Agents need to know what a tool does to the world before calling it. Descriptions should go beyond structured annotations to explain consequences.

Conciseness2/5

Is the description appropriately sized, front-loaded, and free of redundancy?

The description is poorly structured with significant waste. The first sentence is useful, but the extensive CLI installation warning (7 lines) belongs in error handling or prerequisites, not the core description. This creates noise and buries the actual tool purpose.

Shorter descriptions cost fewer tokens and are easier for agents to parse. Every sentence should earn its place.

Completeness2/5

Given the tool's complexity, does the description cover enough for an agent to succeed on first attempt?

For a tool with no annotations and no output schema, the description is incomplete. It doesn't explain what the 'detailed report' contains, its format, or what happens on failure. The CLI warning addresses setup but not tool behavior, leaving significant gaps in understanding how to properly use this tool.

Complex tools with many parameters or behaviors need more documentation. Simple tools need less. This dimension scales expectations accordingly.

Parameters3/5

Does the description clarify parameter syntax, constraints, interactions, or defaults beyond what the schema provides?

Schema description coverage is 100% with one parameter clearly documented in the schema. The description doesn't add any parameter-specific information beyond what's in the schema, so it meets the baseline expectation but doesn't provide additional semantic context about the test_run_id parameter.

Input schemas describe structure but not intent. Descriptions should explain non-obvious parameter relationships and valid value ranges.

Purpose4/5

Does the description clearly state what the tool does and how it differs from similar tools?

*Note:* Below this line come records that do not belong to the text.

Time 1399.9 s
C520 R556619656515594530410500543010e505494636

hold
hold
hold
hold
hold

The description clearly states the verb 'Get' and resource 'detailed local test report for a specific test run', making the purpose understandable. It distinguishes from siblings like 'get_test_result' by specifying 'detailed report' and 'local test run', but doesn't explicitly contrast with all similar tools.

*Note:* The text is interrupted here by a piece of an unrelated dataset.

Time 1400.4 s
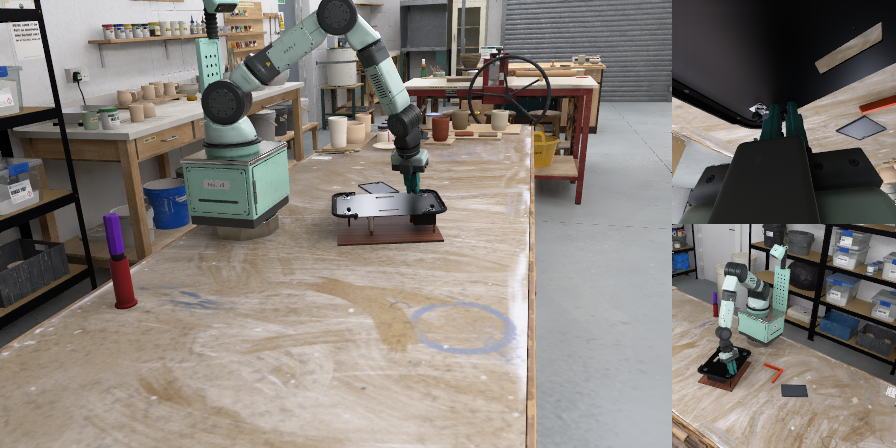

Agents choose between tools based on descriptions. A clear purpose with a specific verb and resource helps agents select the right tool.

Usage Guidelines3/5

Does the description explain when to use this tool, when not to, or what alternatives exist?

The description provides some usage context by stating 'Only available for tests run locally (not managed tests)', which helps differentiate from potential managed test alternatives. However, it doesn't explicitly mention when to use this versus siblings like 'get_test_result' or 'open_test_result', leaving some ambiguity about tool selection.

Agents often have multiple tools that could apply. Explicit usage guidance like "use X instead of Y when Z" prevents misuse.